Job hopping e mismatch: il dinamismo del mercato del lavoro porta nuovi rischi
Un nuovo fenomeno che si sta registrando nel mondo del lavoro, partito dagli Stati Uniti e approdato sul mercato italiano, è quello del job hopping, letteralmente “saltare da un lavoro a un altro”.
di Pietro Novelli*
3' di lettura
Un nuovo fenomeno che si sta registrando nel mondo del lavoro, partito dagli Stati Uniti e approdato sul mercato italiano, è quello del job hopping, letteralmente “saltare da un lavoro a un altro”. Questo pattern vede una maggiore diffusione tra i millennial, in particolare tra le figure professionali più ricercate nel mercato del lavoro, come quelle nell'ambito IT e digital. Il concetto del posto fisso affonda ormai le sue fondamenta sulle sabbie mobili: i lavoratori nati tra gli anni Ottanta e Novanta, che oggi impiegano le proprie competenze in settori caratterizzati da un'elevata richiesta di professionisti qualificati, hanno una forte propensione a passare da un lavoro a un altro ogni due anni.

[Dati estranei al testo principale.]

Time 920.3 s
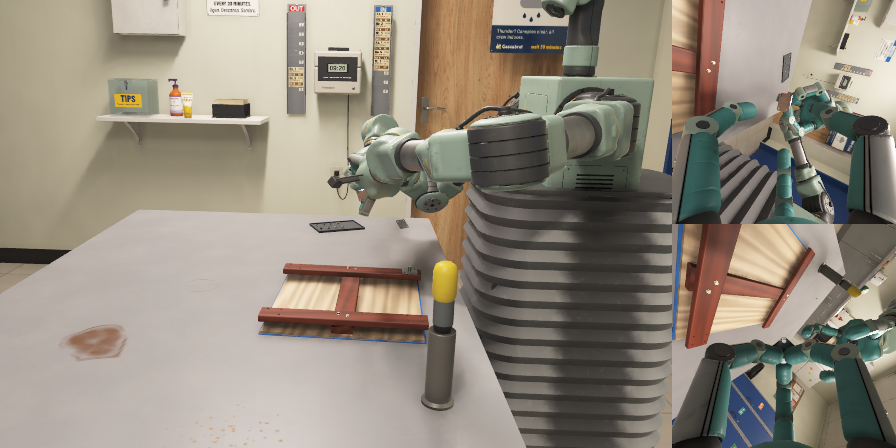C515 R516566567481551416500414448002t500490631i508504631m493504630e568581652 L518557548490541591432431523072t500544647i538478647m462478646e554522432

Le ragioni di questo cambio generazionale nel rapporto con il lavoro sono molteplici e hanno a che vedere con trasformazioni di tipo sociale e culturale, oltre che economico.
Il job hopping è in crescita in Italia: Anpal Servizi ha analizzato il numero di professionisti dimessisi due o più volte nell'arco di 24 mesi. Se il fenomeno riguardava circa 2 milioni e 350mila italiani nel biennio 2015-16, il dato è cresciuto di circa il 20%, con quasi 3 milioni di italiani che hanno rassegnato le proprie dimissioni più di una volta nello stesso lasso di tempo, nel biennio 2020-21.
I principali motivi per un cambio frequente del posto di lavoro toccano diversi aspetti dell'esperienza lavorativa. C'è la ricerca di nuovi stimoli progettuali e di sviluppo: un aspetto cruciale nelle professioni digitali e tecnologiche, dove i professionisti cercano aggiornamenti continui su quelli che sono framework tecnologici in costante evoluzione. Ma - e su questo punto si intercetta un movente comune al fenomeno delle Great Resignation, le dimissioni di massa che dal 2018 a oggi sono cresciute di circa il 65% e che a loro volta sono un indice di forte dinamismo del mercato del lavoro - un'altra ragione di primaria importanza è la ricerca di un miglior work-life balance: il lavoro si va ridefinendo come una parte importante, ma non totalizzante, della vita. Infine, non è da trascurare la volontà di migliorare il proprio pacchetto retributivo: un cambio di lavoro, infatti, comporta in media un aumento del 15-20% del proprio salario.
Ma se da una parte i lavoratori passano da un posto all'altro, dall'altra le aziende incontrano sempre maggiori difficoltà nel reperire candidati. Dai report annuali del Sistema Informativo Excelsior, elaborato da Unioncamere in collaborazione con Anpal, si evince una forte crescita del numero di posizioni che restano scoperte a lungo, per via di mancanza di lavoratori preparati o di candidature. Da una percentuale del 21% nel 2017, infatti, si è arrivati oggi al 45.6% delle posizioni non ricoperte con successo. Percorsi formativi scolastici e universitari inadeguati rispetto alle richieste del mercato del lavoro, insieme al cambio demografico - con i Baby Boomers in via di pensionamento e meno lavoratori delle nuove generazioni che fanno il loro ingresso nel mercato - rappresentano i motivi principali di questo crescente mismatch, che ha impatti diretti sulla produttività e competitività delle aziende italiane.
Professionisti e aziende, in conclusione, non riescono a incontrarsi con reciproca soddisfazione. Per risolvere questo problema, che rischia di compromettere entrambe le parti, bisogna pensare a livello macro. L'attuazione di politiche di attrazione di professionisti dall'estero - sul modello della Germania, che ha saputo vedere il valore dell'accoglienza di lavoratori stranieri come, per esempio, nel caso dei rifugiati siriani, ma che si impegna attivamente anche nell'attrarre talenti - potrebbe contribuire a colmare il gap di competenze. Allo stesso tempo, è necessario anche favorire il rientro dei talenti italiani usciti dal paese, facendo leva sui forti incentivi fiscali che, tra l'altro, sono già attivi da diversi anni. Infine, è ormai prioritario l'allineamento dei percorsi formativi - scolastici, universitari e professionalizzanti - rispetto alle nuove esigenze del mercato del lavoro, caratterizzate da un dinamismo senza precedenti.